238 S.W.2d 408, 361 Mo. 1048, 1951 Mo. LEXIS 604
CourtSupreme Court of Missouri
DecidedMarch 12, 1951
Docket41853
StatusPublished
Cited by17 cases

This text of 238 S.W.2d 408 (Rich v. Baer) is published on Counsel Stack Legal Research, covering Supreme Court of Missouri primary law. Counsel Stack provides free access to over 12 million legal documents including statutes, case law, regulations, and constitutions.

Bluebook
Rich v. Baer, 238 S.W.2d 408, 361 Mo. 1048, 1951 Mo. LEXIS 604 (Mo. 1951).

Opinion

*1052 CONKLING, P. J.

[ 408] On September 3, 1948, Oliver Wyatt, as plaintiff, filed suit in the Greene County circuit court against Maude Baer (defendant) to set aside a warranty deed which he had executed on April 23, 1948, conveying to defendant certain property in Springfield, Missouri, and reserving to himself a life estate therein. It was alleged the deed had been obtained by fraud and undue influence. In that action defendant counterclaimed [409] praying a decree that she was the equitable adopted daughter and sole heir of Oliver Wyatt. The deposition of Oliver Wyatt was taken November 20, 1948, and he died on January 2, 1949.

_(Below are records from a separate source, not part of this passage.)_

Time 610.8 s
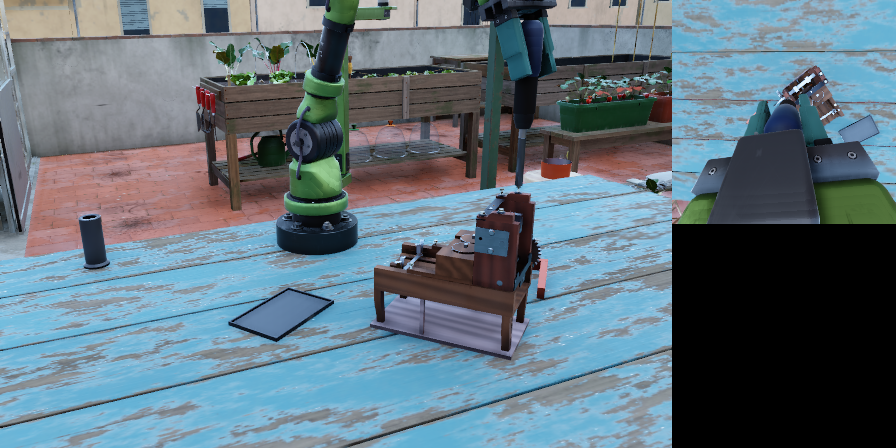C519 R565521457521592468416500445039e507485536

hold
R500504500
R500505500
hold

Thereafter the present plaintiffs, blood heirs of Oliver Wyatt, were substituted as parties plaintiff and filed their amended petition praying cancellation of Oliver Wyatt’s above deed.of April 23, 1948 on the grounds of fraud and undue influence. Defendant’s answer to plaintiffs’ amended petition denied certain material allegations and counterclaimed for equitable relief praying specific performance of an alleged oral contract of Oliver Wyatt with defendant to adopt.her, and that she be decreed “ the adoptive child and heir of Oliver W. Wyatt and Millie Wyatt”. The latter was the wife of Oliver and had predeceased him. After the trial the chancellor’s decree found *1053 against the plaintiffs upon the prayer of their petition for cancellation of the deed and also found against defendant upon the prayer of her counterclaim for equitable adoption. Both plaintiffs and defendant have appealed from that decree. In reality two cases are involved: one for cancellation of the deed in question, and one upon the issue of equitable adoption. The two cases we consider separately. The facts as to each are involved, and the testimony took a wide range. Counsel were generously indulged in their search for hidden motives. The record is voluminous. Within the limits of this opinion it is impossible to even refer to all the testimony in the transcript now before us. But the transcript has been carefully studied. We consider the. two eases de novo.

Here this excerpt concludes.